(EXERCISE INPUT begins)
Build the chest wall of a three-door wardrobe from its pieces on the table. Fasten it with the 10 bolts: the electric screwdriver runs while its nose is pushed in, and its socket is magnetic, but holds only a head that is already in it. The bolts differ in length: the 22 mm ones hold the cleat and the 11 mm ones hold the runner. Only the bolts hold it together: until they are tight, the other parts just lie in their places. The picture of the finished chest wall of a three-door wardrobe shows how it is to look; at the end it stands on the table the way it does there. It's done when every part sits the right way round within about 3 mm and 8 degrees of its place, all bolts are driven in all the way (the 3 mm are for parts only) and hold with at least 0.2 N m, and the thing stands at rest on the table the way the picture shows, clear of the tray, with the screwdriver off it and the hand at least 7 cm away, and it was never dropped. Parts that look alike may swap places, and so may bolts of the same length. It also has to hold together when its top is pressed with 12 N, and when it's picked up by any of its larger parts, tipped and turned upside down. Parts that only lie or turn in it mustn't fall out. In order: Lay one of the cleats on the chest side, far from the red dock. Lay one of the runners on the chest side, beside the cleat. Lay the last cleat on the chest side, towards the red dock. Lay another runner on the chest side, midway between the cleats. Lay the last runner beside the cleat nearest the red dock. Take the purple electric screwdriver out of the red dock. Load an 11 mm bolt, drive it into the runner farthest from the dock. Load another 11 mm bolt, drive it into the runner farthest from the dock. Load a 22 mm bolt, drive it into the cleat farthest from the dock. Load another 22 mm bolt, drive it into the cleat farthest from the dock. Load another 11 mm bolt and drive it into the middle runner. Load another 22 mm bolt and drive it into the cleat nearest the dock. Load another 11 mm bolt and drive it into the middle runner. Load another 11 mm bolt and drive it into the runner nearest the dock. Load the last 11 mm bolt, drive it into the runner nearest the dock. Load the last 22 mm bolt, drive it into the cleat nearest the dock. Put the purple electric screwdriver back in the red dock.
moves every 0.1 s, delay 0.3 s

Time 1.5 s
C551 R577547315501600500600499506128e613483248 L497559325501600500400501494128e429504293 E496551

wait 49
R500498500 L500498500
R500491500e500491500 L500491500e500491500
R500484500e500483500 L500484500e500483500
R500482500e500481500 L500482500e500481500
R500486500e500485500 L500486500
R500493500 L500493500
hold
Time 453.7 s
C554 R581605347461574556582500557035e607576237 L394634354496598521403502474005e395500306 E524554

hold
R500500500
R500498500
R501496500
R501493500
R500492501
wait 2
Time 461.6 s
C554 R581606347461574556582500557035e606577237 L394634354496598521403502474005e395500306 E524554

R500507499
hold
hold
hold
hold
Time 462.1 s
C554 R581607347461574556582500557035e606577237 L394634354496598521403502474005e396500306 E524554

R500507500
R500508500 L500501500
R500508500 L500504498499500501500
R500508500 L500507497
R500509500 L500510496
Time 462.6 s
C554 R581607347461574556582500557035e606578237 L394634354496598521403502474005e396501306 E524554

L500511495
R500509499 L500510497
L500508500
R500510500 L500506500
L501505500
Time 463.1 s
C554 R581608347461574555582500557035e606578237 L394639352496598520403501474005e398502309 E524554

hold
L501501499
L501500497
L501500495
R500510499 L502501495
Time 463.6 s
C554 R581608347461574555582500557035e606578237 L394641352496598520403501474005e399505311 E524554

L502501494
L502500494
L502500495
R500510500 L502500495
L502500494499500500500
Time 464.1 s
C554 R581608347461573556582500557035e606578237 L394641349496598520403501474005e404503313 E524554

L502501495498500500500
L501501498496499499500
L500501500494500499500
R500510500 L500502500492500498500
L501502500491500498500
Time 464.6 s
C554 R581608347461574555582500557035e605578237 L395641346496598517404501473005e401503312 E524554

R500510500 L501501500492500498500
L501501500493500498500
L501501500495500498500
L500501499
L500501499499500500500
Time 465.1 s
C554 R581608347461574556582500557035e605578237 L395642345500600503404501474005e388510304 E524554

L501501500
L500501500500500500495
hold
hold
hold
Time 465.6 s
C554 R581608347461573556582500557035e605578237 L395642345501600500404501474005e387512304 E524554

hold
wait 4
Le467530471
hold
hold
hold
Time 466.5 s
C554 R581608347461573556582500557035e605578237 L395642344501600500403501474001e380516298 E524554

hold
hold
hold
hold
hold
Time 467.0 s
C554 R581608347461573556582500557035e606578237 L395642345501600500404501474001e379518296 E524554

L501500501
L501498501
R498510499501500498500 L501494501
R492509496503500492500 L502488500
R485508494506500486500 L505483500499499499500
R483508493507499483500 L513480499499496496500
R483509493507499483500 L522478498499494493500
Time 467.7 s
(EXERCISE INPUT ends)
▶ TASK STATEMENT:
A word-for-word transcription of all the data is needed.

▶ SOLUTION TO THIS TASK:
Build the chest wall of a three-door wardrobe from its pieces on the table. Fasten it with the 10 bolts: the electric screwdriver runs while its nose is pushed in, and its socket is magnetic, but holds only a head that is already in it. The bolts differ in length: the 22 mm ones hold the cleat and the 11 mm ones hold the runner. Only the bolts hold it together: until they are tight, the other parts just lie in their places. The picture of the finished chest wall of a three-door wardrobe shows how it is to look; at the end it stands on the table the way it does there. It's done when every part sits the right way round within about 3 mm and 8 degrees of its place, all bolts are driven in all the way (the 3 mm are for parts only) and hold with at least 0.2 N m, and the thing stands at rest on the table the way the picture shows, clear of the tray, with the screwdriver off it and the hand at least 7 cm away, and it was never dropped. Parts that look alike may swap places, and so may bolts of the same length. It also has to hold together when its top is pressed with 12 N, and when it's picked up by any of its larger parts, tipped and turned upside down. Parts that only lie or turn in it mustn't fall out. In order: Lay one of the cleats on the chest side, far from the red dock. Lay one of the runners on the chest side, beside the cleat. Lay the last cleat on the chest side, towards the red dock. Lay another runner on the chest side, midway between the cleats. Lay the last runner beside the cleat nearest the red dock. Take the purple electric screwdriver out of the red dock. Load an 11 mm bolt, drive it into the runner farthest from the dock. Load another 11 mm bolt, drive it into the runner farthest from the dock. Load a 22 mm bolt, drive it into the cleat farthest from the dock. Load another 22 mm bolt, drive it into the cleat farthest from the dock. Load another 11 mm bolt and drive it into the middle runner. Load another 22 mm bolt and drive it into the cleat nearest the dock. Load another 11 mm bolt and drive it into the middle runner. Load another 11 mm bolt and drive it into the runner nearest the dock. Load the last 11 mm bolt, drive it into the runner nearest the dock. Load the last 22 mm bolt, drive it into the cleat nearest the dock. Put the purple electric screwdriver back in the red dock.
moves every 0.1 s, delay 0.3 s

Time 1.5 s
C551 R577547315501600500600499506128e613483248 L497559325501600500400501494128e429504293 E496551

wait 49
R500498500 L500498500
R500491500e500491500 L500491500e500491500
R500484500e500483500 L500484500e500483500
R500482500e500481500 L500482500e500481500
R500486500e500485500 L500486500
R500493500 L500493500
hold
Time 453.7 s
C554 R581605347461574556582500557035e607576237 L394634354496598521403502474005e395500306 E524554

hold
R500500500
R500498500
R501496500
R501493500
R500492501
wait 2
Time 461.6 s
C554 R581606347461574556582500557035e606577237 L394634354496598521403502474005e395500306 E524554

R500507499
hold
hold
hold
hold
Time 462.1 s
C554 R581607347461574556582500557035e606577237 L394634354496598521403502474005e396500306 E524554

R500507500
R500508500 L500501500
R500508500 L500504498499500501500
R500508500 L500507497
R500509500 L500510496
Time 462.6 s
C554 R581607347461574556582500557035e606578237 L394634354496598521403502474005e396501306 E524554

L500511495
R500509499 L500510497
L500508500
R500510500 L500506500
L501505500
Time 463.1 s
C554 R581608347461574555582500557035e606578237 L394639352496598520403501474005e398502309 E524554

hold
L501501499
L501500497
L501500495
R500510499 L502501495
Time 463.6 s
C554 R581608347461574555582500557035e606578237 L394641352496598520403501474005e399505311 E524554

L502501494
L502500494
L502500495
R500510500 L502500495
L502500494499500500500
Time 464.1 s
C554 R581608347461573556582500557035e606578237 L394641349496598520403501474005e404503313 E524554

L502501495498500500500
L501501498496499499500
L500501500494500499500
R500510500 L500502500492500498500
L501502500491500498500
Time 464.6 s
C554 R581608347461574555582500557035e605578237 L395641346496598517404501473005e401503312 E524554

R500510500 L501501500492500498500
L501501500493500498500
L501501500495500498500
L500501499
L500501499499500500500
Time 465.1 s
C554 R581608347461574556582500557035e605578237 L395642345500600503404501474005e388510304 E524554

L501501500
L500501500500500500495
hold
hold
hold
Time 465.6 s
C554 R581608347461573556582500557035e605578237 L395642345501600500404501474005e387512304 E524554

hold
wait 4
Le467530471
hold
hold
hold
Time 466.5 s
C554 R581608347461573556582500557035e605578237 L395642344501600500403501474001e380516298 E524554

hold
hold
hold
hold
hold
Time 467.0 s
C554 R581608347461573556582500557035e606578237 L395642345501600500404501474001e379518296 E524554

L501500501
L501498501
R498510499501500498500 L501494501
R492509496503500492500 L502488500
R485508494506500486500 L505483500499499499500
R483508493507499483500 L513480499499496496500
R483509493507499483500 L522478498499494493500
Time 467.7 s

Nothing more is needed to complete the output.